Daily Blast June 23, 2016

New Court of Appeal Opinion re: California’s Medical Malpractice Arbitration Statute and the FAA

The Court of Appeal issued a notable ruling affecting the application of California’s medical malpractice arbitration statute. The Second District Court of Appeal, Division Five (Los Angeles) ruled that the Federal Arbitration Act (“FAA”) preempts the 30-day rescission right provided by Code of Civil Procedure, section 1295, subdivision (c) (“section 1295”). (Scott v. Yoho (Jun 23, 2016, B265641) __ Cal.App.4th __.) The court held that where there is a sufficient nexus with interstate commerce, the California 30-day rescission window is preempted because it is an arbitration-specific rule that conflicts with the FAA. (Slip. opn., pp. 11, 18.)

The plaintiffs, relatives of the decedent, sued defendants for wrongful death, medical malpractice, and survivorship. (Slip opn., p. 2.) The defendants moved to compel arbitration based on agreements signed by the decedent, arguing the FAA preempted the 30-day rescission window in section 1295, subdivision (c). (Id. at p. 3.) The trial court denied defendants’ motions to compel arbitration, finding the agreements to be unenforceable pursuant to section 1295, subdivision (c) because the decedent died before the 30-day rescission window closed. (Id. at p. 7.) The court further found that the surgical procedure “did not affect interstate commerce such that federal preemption would apply.” (Ibid.)
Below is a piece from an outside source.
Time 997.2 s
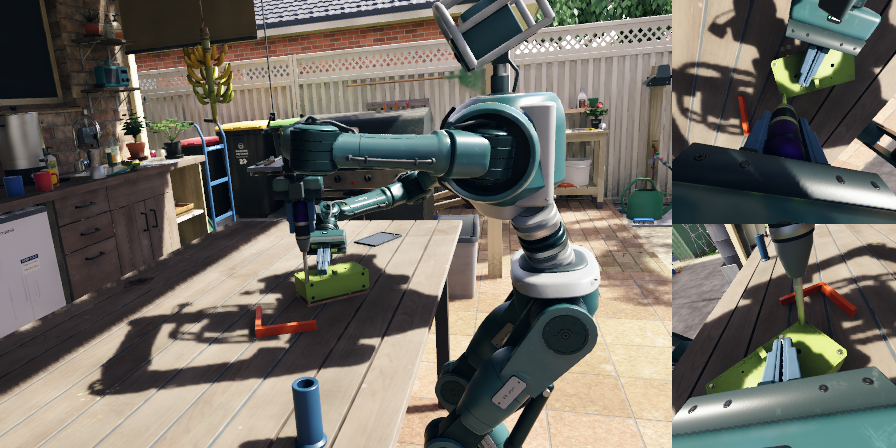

The Court of Appeal reversed. (Slip opn., p. 20.) It held that factors such as medical supplies shipped from out of state, internet advertisements, out-of-state patients and contacts with out-of-state companies created “a sufficient nexus” between defendant’s business and interstate commerce for the FAA to apply. (Id. at pp. 10-11.) The Court also held that section 1295, subdivision (c) conflicted with the FAA because it established rules applicable to arbitration only rather than contracts in general. (Id. at p. 18.) “Because the 30-day rescission period applies only in the context of arbitration of medical care disputes, it is preempted” by the FAA. (Ibid.) The court distinguished Rodriguez v. Superior Court (2009) 176 Cal.App.4th 1461 on the basis that while factually similar, it did not deal with federal preemption. (Id. at p. 19.)